Thursday, January 25, 2007

Carling Cup Preview

Spurs v Arsenal Preview
Carling Cup Semi-Final 1st Leg

Now that all the wrangling about tickets and prices has been resolved, it’s time to look at this much awaited match which throws up a number of dilemmas:

Should the heart or the head rule when assessing the game?

Which Arsenal team will turn up – their Carling Cup youngsters or their Champions League side?

And more importantly, which Spurs side will appear? – the one that battled with pride and passion against Chelsea and that has imperiously swept aside all that Europe’s best UEFA Cup teams could throw at them or the side that has shown so little enterprise away from home and brought such fear and lack of ambition to their home game against Liverpool that for an hour they tried to contain and ultimately paid the penalty.

Only if Spurs show passion, determination, commitment – all of those words – will they achieve any success against Arsenal. They showed none of them at the beginning of December when making their first appearance at the Emirates Stadium. They must not make that mistake again.

Many criticize Martin Jol for his failure to get the tactics right but on occasions he has shown an awareness and got the tactics spot on – in Europe, home and away, both games against Arsenal last season, against Chelsea both last season and this, at Old Trafford on a couple of occasions – the team has been well prepared and up for the game. He certainly needs to get it right on Wednesday night and that should mean getting among the Arsenal players to deny them time and space, to put them under pressure and on the back foot so that Spurs can dictate the tempo of the game.

Spurs’ overall record in League Cup semi-finals isn’t great, although no-one will ever forget the 5-1 defeat of Chelsea in 2002. Spurs have reached 11 semi-finals and progressed to the Final on five occasions, winning three of them. They have met Arsenal in two previous semi-finals and on both occasions went out to late goals.

In 1968, a late goal at Highbury in the 1st leg gave Arsenal the advantage and a late equaliser at White Hart Lane gave them a draw and aggregate win.

In 1987, David Pleat’s team won at Highbury with a Clive Allen goal and another Allen goal gave Spurs a first half lead in the 2nd leg.
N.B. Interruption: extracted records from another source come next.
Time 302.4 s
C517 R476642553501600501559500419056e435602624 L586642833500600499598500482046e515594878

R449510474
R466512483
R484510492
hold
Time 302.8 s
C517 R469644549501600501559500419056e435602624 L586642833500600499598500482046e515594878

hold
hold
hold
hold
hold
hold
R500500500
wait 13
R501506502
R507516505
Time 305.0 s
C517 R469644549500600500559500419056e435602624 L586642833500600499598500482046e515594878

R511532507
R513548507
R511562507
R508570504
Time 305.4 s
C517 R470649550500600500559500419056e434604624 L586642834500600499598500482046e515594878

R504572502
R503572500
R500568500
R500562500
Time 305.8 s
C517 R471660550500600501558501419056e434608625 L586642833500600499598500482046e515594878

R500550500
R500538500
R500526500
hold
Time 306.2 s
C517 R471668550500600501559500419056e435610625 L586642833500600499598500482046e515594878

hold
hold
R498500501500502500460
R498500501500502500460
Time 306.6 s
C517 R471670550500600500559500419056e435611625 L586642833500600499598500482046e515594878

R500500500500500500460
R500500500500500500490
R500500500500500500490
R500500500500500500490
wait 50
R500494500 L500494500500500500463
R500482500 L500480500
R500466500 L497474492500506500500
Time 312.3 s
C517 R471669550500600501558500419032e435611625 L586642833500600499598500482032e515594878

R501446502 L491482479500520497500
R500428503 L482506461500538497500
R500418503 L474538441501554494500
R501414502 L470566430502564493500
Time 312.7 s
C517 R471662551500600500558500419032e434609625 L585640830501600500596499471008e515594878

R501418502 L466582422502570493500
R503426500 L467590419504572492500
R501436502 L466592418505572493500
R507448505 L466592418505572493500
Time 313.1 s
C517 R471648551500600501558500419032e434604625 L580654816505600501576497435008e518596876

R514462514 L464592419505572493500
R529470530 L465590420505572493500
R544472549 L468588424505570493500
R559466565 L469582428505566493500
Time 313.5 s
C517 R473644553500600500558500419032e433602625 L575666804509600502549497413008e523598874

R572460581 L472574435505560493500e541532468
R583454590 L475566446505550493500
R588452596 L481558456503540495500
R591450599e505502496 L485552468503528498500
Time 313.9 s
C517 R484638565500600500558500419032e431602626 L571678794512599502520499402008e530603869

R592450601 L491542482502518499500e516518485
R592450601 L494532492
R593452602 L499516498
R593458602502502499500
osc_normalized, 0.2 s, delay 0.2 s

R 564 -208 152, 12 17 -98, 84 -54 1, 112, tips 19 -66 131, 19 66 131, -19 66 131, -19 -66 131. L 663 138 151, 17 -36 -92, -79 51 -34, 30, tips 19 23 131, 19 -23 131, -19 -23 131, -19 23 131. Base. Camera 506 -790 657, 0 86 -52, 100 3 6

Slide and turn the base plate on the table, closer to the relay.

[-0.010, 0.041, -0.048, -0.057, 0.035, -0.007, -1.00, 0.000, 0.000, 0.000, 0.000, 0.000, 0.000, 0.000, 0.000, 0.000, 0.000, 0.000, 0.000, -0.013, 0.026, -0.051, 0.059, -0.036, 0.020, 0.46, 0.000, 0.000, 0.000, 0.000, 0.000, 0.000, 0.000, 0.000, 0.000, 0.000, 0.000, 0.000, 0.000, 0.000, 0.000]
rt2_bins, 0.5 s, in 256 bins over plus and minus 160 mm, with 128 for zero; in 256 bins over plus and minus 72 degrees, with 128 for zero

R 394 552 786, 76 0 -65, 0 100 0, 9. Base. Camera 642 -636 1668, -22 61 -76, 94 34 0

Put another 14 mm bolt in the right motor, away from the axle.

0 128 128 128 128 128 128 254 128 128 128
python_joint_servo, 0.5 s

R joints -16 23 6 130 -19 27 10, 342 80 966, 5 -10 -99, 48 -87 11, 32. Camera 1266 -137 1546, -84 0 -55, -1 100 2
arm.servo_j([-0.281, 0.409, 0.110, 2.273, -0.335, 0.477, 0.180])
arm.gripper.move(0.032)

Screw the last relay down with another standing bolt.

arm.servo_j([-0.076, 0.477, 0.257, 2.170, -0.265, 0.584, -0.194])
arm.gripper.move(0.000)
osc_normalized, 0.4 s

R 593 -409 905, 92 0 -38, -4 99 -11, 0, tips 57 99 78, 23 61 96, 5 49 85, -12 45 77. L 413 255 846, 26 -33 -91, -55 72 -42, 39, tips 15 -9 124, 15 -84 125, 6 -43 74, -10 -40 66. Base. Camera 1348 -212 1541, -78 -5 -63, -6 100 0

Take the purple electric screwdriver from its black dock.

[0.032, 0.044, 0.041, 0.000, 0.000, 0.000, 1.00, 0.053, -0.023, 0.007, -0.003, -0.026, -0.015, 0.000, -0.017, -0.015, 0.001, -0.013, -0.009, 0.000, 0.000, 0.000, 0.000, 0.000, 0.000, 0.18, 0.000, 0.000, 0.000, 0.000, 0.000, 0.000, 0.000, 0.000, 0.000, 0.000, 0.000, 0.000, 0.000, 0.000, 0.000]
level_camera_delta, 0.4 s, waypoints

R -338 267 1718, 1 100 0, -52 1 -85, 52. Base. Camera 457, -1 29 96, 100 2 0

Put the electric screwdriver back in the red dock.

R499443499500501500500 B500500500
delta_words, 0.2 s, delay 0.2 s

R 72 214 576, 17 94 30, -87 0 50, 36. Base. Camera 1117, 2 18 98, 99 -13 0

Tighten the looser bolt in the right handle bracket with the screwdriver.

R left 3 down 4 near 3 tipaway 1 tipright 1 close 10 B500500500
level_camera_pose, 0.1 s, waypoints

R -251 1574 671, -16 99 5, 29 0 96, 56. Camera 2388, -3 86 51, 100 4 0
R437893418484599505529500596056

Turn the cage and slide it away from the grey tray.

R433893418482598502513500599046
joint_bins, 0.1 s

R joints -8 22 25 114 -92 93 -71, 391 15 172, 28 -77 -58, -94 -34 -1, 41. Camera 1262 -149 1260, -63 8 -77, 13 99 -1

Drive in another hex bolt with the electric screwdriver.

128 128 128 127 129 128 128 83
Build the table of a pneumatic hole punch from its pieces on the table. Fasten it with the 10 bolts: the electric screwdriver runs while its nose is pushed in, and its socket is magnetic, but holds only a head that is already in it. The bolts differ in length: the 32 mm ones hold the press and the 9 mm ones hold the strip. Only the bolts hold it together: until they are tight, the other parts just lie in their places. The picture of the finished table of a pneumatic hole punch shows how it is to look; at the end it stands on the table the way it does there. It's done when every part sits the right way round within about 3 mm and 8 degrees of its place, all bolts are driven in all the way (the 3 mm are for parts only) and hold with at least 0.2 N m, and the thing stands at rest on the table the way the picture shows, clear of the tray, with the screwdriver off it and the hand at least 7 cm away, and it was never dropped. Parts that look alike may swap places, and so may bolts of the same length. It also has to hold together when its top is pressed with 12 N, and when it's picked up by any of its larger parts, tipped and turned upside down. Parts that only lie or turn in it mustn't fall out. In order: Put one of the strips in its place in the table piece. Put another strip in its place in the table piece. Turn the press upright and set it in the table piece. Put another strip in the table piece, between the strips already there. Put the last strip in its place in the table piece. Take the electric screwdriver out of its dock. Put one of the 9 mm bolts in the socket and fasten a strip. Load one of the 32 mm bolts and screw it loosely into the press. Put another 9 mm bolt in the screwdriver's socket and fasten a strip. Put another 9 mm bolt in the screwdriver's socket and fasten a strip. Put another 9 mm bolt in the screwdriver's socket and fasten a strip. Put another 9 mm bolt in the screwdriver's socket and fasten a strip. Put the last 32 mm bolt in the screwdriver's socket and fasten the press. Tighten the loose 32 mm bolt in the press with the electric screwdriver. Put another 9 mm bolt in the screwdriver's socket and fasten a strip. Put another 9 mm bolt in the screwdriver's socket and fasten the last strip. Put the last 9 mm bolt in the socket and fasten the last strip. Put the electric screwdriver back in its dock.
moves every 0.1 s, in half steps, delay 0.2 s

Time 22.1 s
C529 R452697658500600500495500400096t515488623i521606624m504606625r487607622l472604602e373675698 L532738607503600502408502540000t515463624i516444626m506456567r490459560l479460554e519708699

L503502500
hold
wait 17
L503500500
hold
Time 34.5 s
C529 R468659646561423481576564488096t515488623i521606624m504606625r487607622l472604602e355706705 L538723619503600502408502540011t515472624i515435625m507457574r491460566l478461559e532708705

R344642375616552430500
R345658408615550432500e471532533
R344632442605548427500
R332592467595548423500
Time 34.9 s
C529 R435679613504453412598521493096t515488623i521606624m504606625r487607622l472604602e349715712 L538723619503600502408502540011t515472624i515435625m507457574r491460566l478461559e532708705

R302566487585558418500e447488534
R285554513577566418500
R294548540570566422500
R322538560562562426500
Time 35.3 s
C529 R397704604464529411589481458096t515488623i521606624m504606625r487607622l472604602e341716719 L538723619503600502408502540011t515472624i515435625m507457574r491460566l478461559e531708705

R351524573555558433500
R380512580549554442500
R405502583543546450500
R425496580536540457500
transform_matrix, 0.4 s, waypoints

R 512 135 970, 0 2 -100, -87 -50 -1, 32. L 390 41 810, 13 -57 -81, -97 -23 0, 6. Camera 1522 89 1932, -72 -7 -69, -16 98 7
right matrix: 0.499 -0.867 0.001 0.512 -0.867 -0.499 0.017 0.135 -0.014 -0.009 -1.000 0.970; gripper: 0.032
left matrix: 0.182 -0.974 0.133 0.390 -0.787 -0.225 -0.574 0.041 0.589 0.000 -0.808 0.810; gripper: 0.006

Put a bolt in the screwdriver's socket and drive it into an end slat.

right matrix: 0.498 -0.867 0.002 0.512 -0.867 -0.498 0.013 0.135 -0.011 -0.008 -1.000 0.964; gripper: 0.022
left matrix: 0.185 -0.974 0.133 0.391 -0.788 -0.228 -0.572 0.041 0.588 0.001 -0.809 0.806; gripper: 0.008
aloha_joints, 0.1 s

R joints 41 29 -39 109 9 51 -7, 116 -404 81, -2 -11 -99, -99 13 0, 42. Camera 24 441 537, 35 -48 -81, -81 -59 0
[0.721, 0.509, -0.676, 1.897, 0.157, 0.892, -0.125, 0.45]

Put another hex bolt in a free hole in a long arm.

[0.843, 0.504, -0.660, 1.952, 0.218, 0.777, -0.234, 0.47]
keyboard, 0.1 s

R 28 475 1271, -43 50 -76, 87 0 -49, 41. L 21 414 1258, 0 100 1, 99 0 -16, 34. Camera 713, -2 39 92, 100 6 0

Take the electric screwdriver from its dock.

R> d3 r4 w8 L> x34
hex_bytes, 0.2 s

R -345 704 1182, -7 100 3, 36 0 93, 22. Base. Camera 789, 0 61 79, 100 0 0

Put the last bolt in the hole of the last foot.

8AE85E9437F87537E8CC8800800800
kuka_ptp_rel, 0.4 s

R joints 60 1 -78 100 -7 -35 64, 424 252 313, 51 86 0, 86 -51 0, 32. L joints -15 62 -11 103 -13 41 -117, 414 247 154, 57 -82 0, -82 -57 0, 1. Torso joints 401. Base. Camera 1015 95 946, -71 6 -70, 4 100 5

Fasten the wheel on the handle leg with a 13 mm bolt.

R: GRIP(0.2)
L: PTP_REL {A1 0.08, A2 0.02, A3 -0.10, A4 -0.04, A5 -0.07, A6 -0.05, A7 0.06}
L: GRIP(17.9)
Arsenal scored twice in the second half, the winner coming in the final minutes. A third game saw Allen put Spurs ahead again but when Arsenal scored their second in the last moments of the game, it was the first time they had been ahead on aggregate over the three games – a great opportunity missed by Spurs.

Spurs haven’t beaten Arsenal in the League since November, 1999. Goals from Iversen and Sherwood gave them a 2-1 win but in a number of those games Arsenal were relieved to take away a point while Spurs felt they had deserved more. The fight that was shown in those games is what is needed – Arsenal don’t like teams that get among them as Bolton, Fulham and Sheffield United have shown to good effect – so Spurs need to find that inner resolve to compete and give Arsenal nothing. If they can find that inspiration and commitment, accept whatever goal-scoring chances are on offer and get a little rub of the green, then Spurs could set themselves up for a very interesting return game in a week’s time.